A la fin de cette année 2008, Barak Obama est élu, il prit la balle au rebond : ce fut son « Discours du Caire » qu’il a prononcé à l’université al-Azhar du Caire le 4 juin 2009 un discours considéré comme présentant un changement de cap majeur en matière de relations internationales, il abordera le conflit israélo-arabe en des termes très nouveaux par rapport aux discours des dirigeants américains connus jusqu’alors.
D’ailleurs les années Obama ont montré une montée palpable des tensions entre Washington et Tel-Aviv, une tensions qui tournait autour des …colonies.
En Europe le mouvement « JCall » est lancé le 3 mai 2010 au Parlement européen de Bruxelles. « JCall » à la différence de « J Street » ne s’adresse pas, directement aux gouvernements de l’Europe, il s’adresse au Juifs d’Europe puisque ce sigle résume «European Jewish Call for Reason». Jean Daniel l’a décrit comme « un cri d’alarme accompagné d’une déclaration d’amour et de fidélité ».
Ces deux mouvements représentent un aperçu des luttes de courants aux seins des communautés juives et parmi les amis d’Israël en Europe et aux États-Unis.
Tous ces courants ont comme objectif « sauver Israël », y compris l’administration Obama malgré les tensions.
D’ailleurs les années Obama ce sont les années qui avaient été les plus généreuses pour les aides octroyées à Israël par Washington. Le dernier acte du président avant de quitter la Maison blanche ce sont les 38 milliards de dollars (34 milliards d’euros), une somme, vertigineuse, qui devrait permettre à l’État hébreu de consolider sa suprématie militaire dans la région.
Donc quand Obama, comme J Street ou JCall et les autres, s’opposent à la politique du gouvernement de droite d’Israël, c’est dans l’intérêt d’Israël …disons du peuple israélien entraîné par la droite la plus dure de son histoire. L’abstention des États-Unis lors du vote sur la colonisation au Conseil de sécurité en décembre fut l’ultime tentative.
Quels sont les dangers qui guettent cet Etat pour que ces « meilleurs amis se liguent » pour lui offrir une échappatoire, tout en réaffirmant de concert leur engagement en faveur de sa sécurité ?
La communauté internationale s’accorde sur le fait que la paix au Proche-Orient passe par la création d’un Etat palestinien, donc la solution de deux États et donc par la fin de l’occupation.
Sans entrer dans les considérations politiques ou morales, le danger qui guette Israël est la permanence de l’occupation.
Le paradigme colonial
Un théorie qui a vu le jour dans les études sur le colonialisme, traite du principe de la domination et de la capacité à dominer en analysant l’indice de puissance (iP).

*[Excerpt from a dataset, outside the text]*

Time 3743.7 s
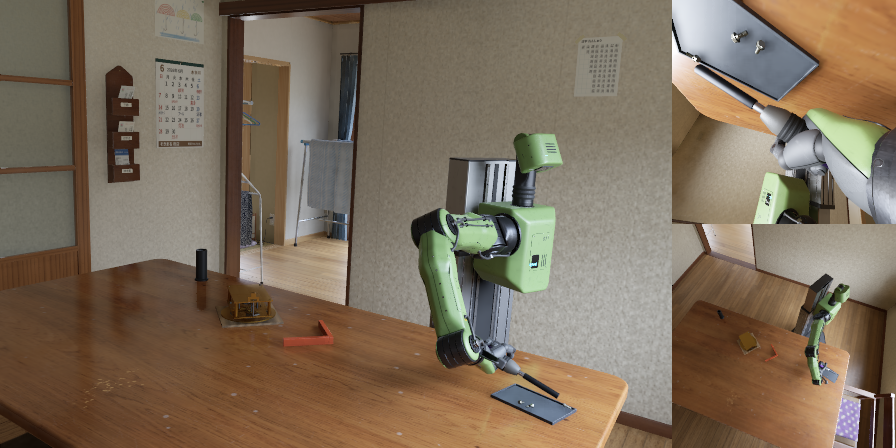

Peut-on considérer la question israélo-palestinienne comme une problématique coloniale ?
Le sionisme, au départ est un projet national dont l’objectif est la création d’un État souverain pour une nation, le peuple juif, sur une terre ayant une signification historique et religieuse. Il ne se définit pas en tant que projet colonial qui cherche à dominer et « civiliser » une population indigène et exploiter les ressources naturelles de cette terre. Donc aucune comparaison possible avec les empires coloniaux français ou britanniques.
Mais à partir de 1967 et l’occupation de la totalité de la Palestine, le paradigme colonial est accompli, sur ce territoire occupé où vit une population palestinienne.
En Cisjordanie, qui n’est pas une Terra nullius, il y a un peuple, que “les forces d’occupation israélienne ” ne veulent ni massacrer ni l’assimiler.
Dès lors l’occupation pose le problème du rapport de « puissance entre deux peuples » qui coexiste sur cette terre. Et se pose la question de la capacité à dominer soit l’indice de puissance (iP) de chacun de ces deux peuples qui s’oppose.
On appelle indice de puissance d’un peuple (iP) le produit de sa démographie par sa capacité à rationaliser son action (degré de rationalisation ou iR). C’est la capacité d’un peuple à dominer un autre.
Si deux peuples ont deux poids démographiques équivalents c’est le degré de rationalisation qui détermine la puissance de domination (iP=D X iR).
Si le facteur démographique est facilement qualifiable quantitativement en estimant son poids dans un conflit (Chine-Taiwan par exemple), c’est le facteur indice de rationalité (iR) qui présente une difficulté à quantifier, sachant que le poids de ce facteur est plus que déterminant dans tout conflit (Israël – Pays Arabe).
Historiquement c’est l’organisation sociale de façon générale qui ouvre le chemin au progrès au sens large. Cette organisation sociale jointe à l’invention des premiers outils (l’utilisation du fer, les char de guerre, etc. …) déterminera la domination de certains peuples aux dépends d’autres .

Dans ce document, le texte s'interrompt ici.